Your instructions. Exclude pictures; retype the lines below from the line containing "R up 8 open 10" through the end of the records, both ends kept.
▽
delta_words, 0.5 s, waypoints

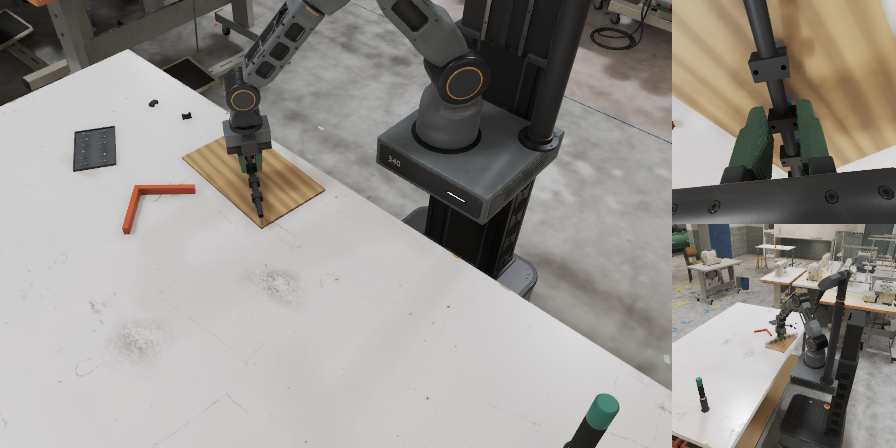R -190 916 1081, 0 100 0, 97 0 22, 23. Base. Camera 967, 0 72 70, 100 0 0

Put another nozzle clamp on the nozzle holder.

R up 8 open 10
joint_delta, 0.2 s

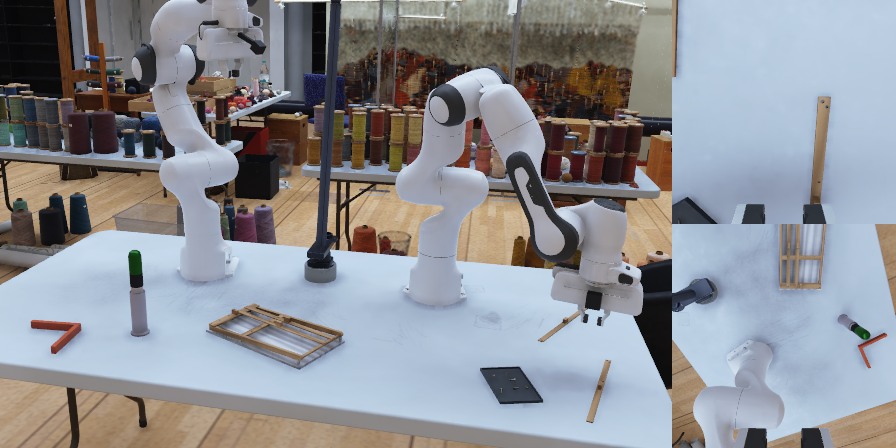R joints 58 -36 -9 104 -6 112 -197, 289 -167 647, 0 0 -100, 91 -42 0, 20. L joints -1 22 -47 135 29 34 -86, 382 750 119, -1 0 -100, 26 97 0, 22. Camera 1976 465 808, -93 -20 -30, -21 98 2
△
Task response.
R up 8 open 10
joint_delta, 0.2 s

R joints 58 -36 -9 104 -6 112 -197, 289 -167 647, 0 0 -100, 91 -42 0, 20. L joints -1 22 -47 135 29 34 -86, 382 750 119, -1 0 -100, 26 97 0, 22. Camera 1976 465 808, -93 -20 -30, -21 98 2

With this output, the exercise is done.